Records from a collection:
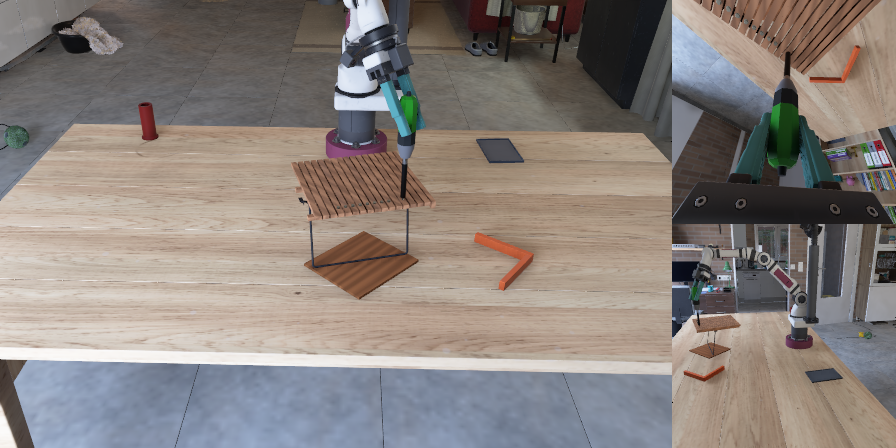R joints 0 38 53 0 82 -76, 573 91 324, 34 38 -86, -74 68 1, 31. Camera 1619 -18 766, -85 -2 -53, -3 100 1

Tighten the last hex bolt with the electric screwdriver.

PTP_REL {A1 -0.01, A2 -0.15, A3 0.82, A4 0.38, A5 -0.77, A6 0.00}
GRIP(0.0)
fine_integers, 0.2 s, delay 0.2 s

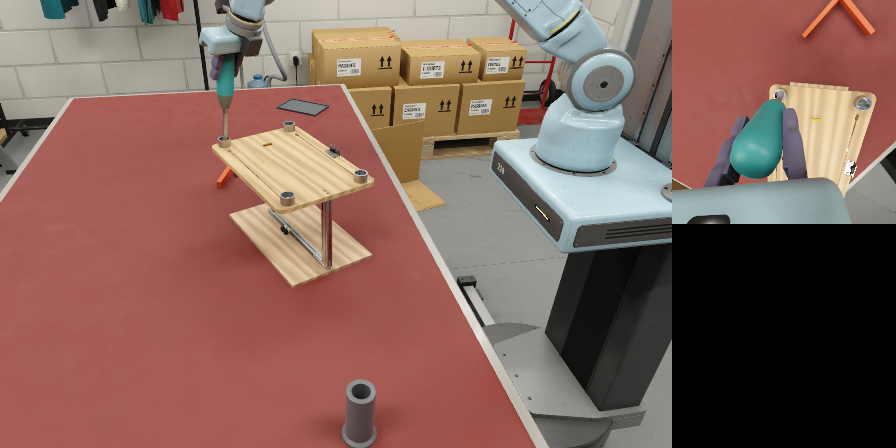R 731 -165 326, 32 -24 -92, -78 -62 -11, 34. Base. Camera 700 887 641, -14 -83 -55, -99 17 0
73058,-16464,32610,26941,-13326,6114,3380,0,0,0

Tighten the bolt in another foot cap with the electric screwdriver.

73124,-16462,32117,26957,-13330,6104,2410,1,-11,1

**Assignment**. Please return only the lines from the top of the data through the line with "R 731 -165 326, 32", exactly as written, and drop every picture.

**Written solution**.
R joints 0 38 53 0 82 -76, 573 91 324, 34 38 -86, -74 68 1, 31. Camera 1619 -18 766, -85 -2 -53, -3 100 1

Tighten the last hex bolt with the electric screwdriver.

PTP_REL {A1 -0.01, A2 -0.15, A3 0.82, A4 0.38, A5 -0.77, A6 0.00}
GRIP(0.0)
fine_integers, 0.2 s, delay 0.2 s

R 731 -165 326, 32 -24 -92, -78 -62 -11, 34. Base. Camera 700 887 641, -14 -83 -55, -99 17 0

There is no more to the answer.